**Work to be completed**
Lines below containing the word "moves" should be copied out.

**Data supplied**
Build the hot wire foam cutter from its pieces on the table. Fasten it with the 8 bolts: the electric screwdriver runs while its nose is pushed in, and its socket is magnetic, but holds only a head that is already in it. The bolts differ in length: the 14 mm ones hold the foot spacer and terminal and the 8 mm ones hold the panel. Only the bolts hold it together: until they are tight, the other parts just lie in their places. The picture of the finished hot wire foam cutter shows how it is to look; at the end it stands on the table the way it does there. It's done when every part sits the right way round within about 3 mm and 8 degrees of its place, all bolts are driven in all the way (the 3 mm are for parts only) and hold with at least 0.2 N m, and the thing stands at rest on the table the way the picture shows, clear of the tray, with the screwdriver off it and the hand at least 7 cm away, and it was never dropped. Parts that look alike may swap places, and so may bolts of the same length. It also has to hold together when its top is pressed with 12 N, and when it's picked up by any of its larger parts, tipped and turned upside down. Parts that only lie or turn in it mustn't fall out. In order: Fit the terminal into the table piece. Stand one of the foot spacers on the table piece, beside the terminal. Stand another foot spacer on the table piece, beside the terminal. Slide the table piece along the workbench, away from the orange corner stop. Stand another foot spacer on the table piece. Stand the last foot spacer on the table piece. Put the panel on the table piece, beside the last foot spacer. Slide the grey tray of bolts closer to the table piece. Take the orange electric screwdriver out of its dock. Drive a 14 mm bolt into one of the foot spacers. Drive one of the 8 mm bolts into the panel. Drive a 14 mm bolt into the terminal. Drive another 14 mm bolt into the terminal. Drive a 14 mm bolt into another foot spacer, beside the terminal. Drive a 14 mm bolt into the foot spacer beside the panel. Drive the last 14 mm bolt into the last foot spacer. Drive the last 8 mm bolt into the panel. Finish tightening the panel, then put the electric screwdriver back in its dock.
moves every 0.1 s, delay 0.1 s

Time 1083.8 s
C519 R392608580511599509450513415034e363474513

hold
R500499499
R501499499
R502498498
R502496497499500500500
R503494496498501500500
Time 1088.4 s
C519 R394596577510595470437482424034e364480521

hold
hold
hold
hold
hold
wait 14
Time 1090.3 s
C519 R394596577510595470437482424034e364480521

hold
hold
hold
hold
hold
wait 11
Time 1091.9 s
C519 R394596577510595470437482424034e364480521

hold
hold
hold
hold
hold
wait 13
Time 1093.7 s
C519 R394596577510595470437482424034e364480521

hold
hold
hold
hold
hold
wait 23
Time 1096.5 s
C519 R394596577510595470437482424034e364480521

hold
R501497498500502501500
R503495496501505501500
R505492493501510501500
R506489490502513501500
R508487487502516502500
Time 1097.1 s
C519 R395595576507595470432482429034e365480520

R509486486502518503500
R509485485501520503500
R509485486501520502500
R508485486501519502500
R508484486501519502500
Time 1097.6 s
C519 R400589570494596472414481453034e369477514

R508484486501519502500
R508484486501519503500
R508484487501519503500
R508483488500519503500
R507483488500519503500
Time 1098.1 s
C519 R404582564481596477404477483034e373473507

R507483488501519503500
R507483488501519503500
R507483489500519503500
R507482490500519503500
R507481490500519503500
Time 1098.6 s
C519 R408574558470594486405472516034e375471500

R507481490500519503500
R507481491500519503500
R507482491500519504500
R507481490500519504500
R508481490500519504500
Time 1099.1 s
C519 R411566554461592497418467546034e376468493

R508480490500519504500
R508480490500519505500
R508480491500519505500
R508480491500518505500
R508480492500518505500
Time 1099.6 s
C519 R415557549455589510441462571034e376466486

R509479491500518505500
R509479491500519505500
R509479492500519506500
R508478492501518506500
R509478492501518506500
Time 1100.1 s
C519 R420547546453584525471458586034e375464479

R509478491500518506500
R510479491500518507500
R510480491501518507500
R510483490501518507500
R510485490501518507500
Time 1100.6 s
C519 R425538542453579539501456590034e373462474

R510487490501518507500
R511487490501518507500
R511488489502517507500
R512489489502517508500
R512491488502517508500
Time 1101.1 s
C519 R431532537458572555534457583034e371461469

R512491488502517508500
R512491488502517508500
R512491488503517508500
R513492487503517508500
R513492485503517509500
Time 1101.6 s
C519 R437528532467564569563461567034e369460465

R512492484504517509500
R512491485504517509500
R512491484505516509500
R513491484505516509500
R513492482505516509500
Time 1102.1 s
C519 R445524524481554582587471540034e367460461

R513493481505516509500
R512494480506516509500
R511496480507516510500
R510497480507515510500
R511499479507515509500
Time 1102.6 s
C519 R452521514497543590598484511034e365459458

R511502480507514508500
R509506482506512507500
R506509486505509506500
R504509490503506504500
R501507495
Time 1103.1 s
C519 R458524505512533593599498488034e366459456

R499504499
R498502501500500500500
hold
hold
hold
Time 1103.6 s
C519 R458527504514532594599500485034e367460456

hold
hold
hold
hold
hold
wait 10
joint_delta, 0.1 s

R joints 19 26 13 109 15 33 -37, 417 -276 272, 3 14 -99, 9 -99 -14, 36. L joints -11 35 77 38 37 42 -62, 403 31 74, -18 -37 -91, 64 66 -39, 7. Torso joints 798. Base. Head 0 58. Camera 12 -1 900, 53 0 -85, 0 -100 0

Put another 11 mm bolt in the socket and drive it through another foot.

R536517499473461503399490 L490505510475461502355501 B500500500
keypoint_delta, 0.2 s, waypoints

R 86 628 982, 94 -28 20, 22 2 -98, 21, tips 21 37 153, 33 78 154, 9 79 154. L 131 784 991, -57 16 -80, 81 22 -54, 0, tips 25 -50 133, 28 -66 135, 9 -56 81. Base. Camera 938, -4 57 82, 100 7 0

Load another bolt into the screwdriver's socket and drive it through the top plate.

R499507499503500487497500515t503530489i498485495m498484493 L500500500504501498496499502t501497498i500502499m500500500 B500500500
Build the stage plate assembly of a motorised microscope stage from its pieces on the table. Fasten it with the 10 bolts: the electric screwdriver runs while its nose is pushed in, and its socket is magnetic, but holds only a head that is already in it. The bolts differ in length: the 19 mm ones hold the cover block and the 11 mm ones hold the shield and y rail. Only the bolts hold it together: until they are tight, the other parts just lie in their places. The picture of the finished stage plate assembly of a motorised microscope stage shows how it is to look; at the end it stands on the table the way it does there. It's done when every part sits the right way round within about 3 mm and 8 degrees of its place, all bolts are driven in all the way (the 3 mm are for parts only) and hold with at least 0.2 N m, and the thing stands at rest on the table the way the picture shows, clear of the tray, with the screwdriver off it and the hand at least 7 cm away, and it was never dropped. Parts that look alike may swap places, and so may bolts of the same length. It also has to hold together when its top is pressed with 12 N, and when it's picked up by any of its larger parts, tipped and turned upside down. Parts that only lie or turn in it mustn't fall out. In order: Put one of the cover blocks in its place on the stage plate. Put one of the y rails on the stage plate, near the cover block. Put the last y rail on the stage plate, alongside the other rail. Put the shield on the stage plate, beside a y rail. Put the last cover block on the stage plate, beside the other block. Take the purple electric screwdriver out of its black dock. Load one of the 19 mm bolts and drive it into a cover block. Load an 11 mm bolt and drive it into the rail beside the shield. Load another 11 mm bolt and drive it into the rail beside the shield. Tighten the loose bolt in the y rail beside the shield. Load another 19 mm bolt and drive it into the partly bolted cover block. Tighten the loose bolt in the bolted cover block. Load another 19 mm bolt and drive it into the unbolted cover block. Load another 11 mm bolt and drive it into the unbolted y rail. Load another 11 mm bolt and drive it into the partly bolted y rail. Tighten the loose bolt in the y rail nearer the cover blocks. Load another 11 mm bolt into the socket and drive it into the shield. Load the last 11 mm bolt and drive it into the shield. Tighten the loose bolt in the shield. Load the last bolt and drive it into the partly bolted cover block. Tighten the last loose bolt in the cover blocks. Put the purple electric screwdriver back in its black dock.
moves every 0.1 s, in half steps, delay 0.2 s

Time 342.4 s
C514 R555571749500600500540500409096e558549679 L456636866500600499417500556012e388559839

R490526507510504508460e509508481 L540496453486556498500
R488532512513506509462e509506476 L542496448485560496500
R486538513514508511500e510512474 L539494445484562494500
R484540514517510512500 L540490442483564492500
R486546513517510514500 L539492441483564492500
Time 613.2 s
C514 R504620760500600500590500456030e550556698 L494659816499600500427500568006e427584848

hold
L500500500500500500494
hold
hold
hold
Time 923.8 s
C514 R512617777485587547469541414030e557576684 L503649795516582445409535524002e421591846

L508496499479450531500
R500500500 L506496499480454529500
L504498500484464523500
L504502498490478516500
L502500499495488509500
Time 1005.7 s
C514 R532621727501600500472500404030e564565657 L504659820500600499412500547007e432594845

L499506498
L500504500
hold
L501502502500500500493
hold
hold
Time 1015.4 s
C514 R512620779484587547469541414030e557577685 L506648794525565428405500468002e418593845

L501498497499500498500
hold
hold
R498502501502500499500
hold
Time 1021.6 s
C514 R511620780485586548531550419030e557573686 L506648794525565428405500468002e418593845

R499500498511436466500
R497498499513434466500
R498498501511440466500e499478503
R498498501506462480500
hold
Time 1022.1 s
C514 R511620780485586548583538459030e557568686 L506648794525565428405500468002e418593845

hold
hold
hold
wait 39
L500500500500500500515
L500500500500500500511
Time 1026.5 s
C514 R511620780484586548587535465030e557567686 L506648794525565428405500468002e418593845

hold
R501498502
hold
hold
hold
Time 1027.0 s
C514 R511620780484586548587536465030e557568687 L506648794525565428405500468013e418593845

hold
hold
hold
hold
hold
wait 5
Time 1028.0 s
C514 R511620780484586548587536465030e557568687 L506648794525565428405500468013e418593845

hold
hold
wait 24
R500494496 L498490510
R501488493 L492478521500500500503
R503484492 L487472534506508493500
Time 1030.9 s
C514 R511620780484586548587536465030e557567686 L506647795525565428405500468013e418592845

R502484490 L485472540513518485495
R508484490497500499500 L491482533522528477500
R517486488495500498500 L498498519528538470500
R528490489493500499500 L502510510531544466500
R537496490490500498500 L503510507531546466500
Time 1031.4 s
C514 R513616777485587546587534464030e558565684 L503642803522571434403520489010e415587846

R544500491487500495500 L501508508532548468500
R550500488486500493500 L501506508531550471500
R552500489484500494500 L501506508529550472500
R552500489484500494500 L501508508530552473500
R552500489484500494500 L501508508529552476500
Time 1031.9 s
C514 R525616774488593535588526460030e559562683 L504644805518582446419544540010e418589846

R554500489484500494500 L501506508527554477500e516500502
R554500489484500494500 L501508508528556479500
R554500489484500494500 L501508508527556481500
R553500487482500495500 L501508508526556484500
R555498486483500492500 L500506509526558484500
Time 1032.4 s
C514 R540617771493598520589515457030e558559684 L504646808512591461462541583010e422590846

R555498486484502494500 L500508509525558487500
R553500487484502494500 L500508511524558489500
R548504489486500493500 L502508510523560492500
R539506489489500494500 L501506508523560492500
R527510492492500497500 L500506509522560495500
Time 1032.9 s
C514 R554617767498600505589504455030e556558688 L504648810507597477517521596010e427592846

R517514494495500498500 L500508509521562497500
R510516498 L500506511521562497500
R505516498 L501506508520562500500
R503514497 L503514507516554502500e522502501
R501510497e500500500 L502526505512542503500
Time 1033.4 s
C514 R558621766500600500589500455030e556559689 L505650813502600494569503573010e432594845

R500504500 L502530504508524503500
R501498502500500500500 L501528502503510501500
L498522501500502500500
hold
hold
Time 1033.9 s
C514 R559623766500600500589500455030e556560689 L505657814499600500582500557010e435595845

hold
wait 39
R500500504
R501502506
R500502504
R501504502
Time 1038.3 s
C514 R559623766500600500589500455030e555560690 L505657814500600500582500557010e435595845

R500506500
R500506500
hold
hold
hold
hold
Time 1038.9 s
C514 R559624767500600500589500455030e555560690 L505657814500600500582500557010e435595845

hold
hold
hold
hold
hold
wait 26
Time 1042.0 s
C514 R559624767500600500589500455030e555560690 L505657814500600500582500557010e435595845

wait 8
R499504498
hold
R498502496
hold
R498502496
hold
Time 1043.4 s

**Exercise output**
moves every 0.1 s, delay 0.1 s
moves every 0.1 s, in half steps, delay 0.2 s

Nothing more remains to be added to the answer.